Include details about analysis such as the hyperparameters used for building the classifier (i.e. k for cross-validation, min_sample_split value, max_depth used).
Add to future direction about how our decision tree classifier would compare to a Naive Bayes classifier.

Add a tiny bit more detail to your usage instructions

I think its always helpful to be extra clear in the usage instructions, so I would suggest that you indicate all the commands you suggest are expected to be run from the root of this project.

Proposal feedback

Mechanics

The link in your proposal repo only redirect to the release page of the project repo. You can also create a direct link to v1.0 of the repo with https://github.com/UBC-MDS/DSCI_522_SF_crime/tree/v0.1.
Would be nice to show in README that the data importing script does run and maybe print the first few rows of the data.

Reasoning

Maybe this wasn’t covered at the time of writing your proposal, you might want to mention how you are going to train and tune your decision tree in terms of tuning and transformation of the predictions, in addition to what packages you will use. Since a good portion of the predictors are categorical, are you going to use all classes as is? Maybe some classes for these predictors will be quite rare as well?

Other comments

Might be interesting to plot the incidents on a map of SF as part of an initial data exploration. With 2 million data points the map might look very busy though, might need to subsample or make a heat map instead.

Analysis Pipeline Distribution of tasks

Hi @bettybhzhou, how do you think we can divide the work for the pipeline?

Improve code organization in python scripts

Your python & R scripts would be more readable and modular if they all had a main function.

Define non-processed?

Not clear in overview what non-processed means? And maybe provide some examples of what encompasses processing as well to help the reader understand what problem you are trying to solve.

Clustering the data into arrest and not arrest

Processed:

arrest, booked
arrest, cited
prosecuted by outside agency
juvenile cited
complainant refused to prosecute
district attorney refused to prosecute
not prosecuted
juvenile booked
psychopathic case
located
prosecuted for lesser offense

Not processed

none
cleared-contact juvenile for more info
juvenile diverted
juvenile admonished
exceptional clearance
unfounded

Milestone 1 feedback

Mechanics

Might want to add version number for the packages in the dependency section.
Might want to add a link to the final report in README.
Might want to explain the usage of the scripts a little more. Say, 01_clean_data.py has three arguments.

Quality

In the documentation at the top of a python or R script, you can explain what the arguments are in addition to showing an usage example.

Report

Would be nice to link the description of variables in Section 1.0 to the variable names in subsequent sections. Say, there are x and y in Table 2, are they longitude and latitude?
Also, I am not 100% sure what is stolen, buliding, vehicle neither when I just look at the Table. Are they among the 50 words extracted? Maybe list these 50 words somewhere?
How did you choose the depth of your decision tree?
How did you compute the testing accuracy in section 4.0?
Style-wise, would be nice to replace the 'snake_case' with the usual case throughout.

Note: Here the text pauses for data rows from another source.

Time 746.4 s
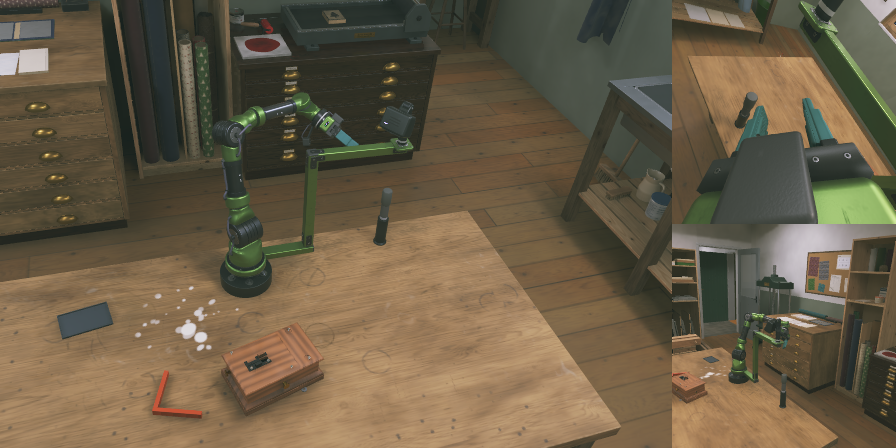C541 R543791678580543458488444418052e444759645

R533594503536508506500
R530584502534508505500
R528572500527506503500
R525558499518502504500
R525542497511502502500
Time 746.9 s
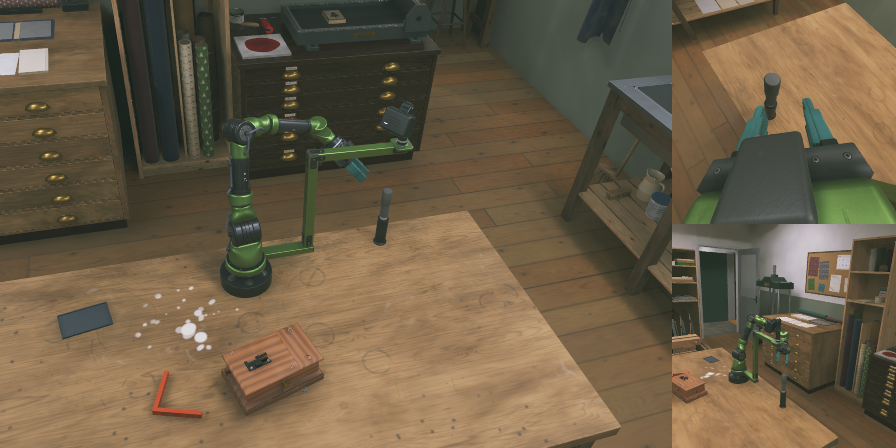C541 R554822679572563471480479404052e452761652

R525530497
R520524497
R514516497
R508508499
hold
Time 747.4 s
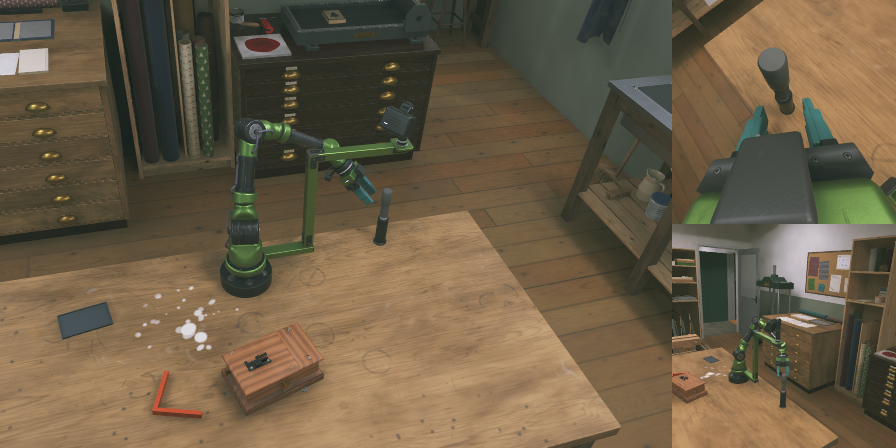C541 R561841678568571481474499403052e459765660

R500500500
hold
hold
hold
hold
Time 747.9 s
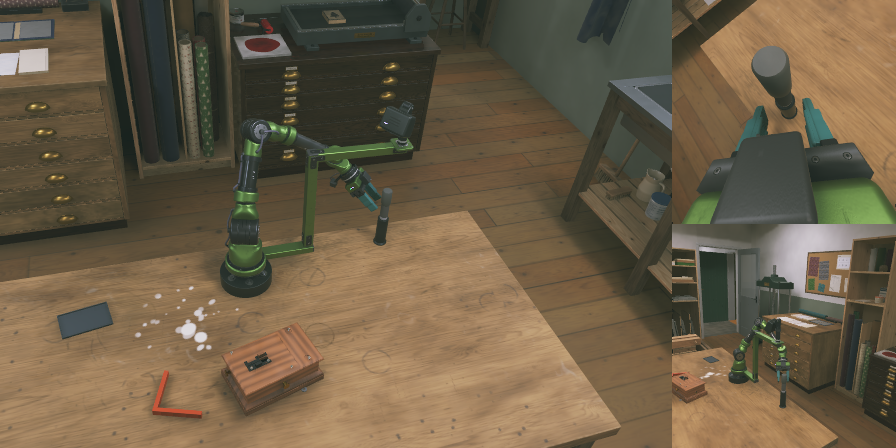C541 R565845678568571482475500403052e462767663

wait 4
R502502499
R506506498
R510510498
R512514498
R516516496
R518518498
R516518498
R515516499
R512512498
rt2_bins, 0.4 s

`all` target probably only needs to depend on `docs/san_francisco_report.md`

Given that docs/san_francisco_report.md depends on all the other things you are making, the all target probably only needs to depend on docs/san_francisco_report.md.

Make figures smaller

Figures should be as small as possible (yet still clearly readable and understandable). So that you can easily read the figure captions and surrounding text while looking at the figure. In the case of the figures in your report, the text size in the figures is great, but the plot areas and the bars/boxes can be much smaller. This is specifically only really a problem for figure 1 in your report.

files, not folders, should be listed for targets and dependencies

It is recommended to list all files (not just the folder they are in) for the targets and dependencies in a Makefile to keep the dependency tree working well.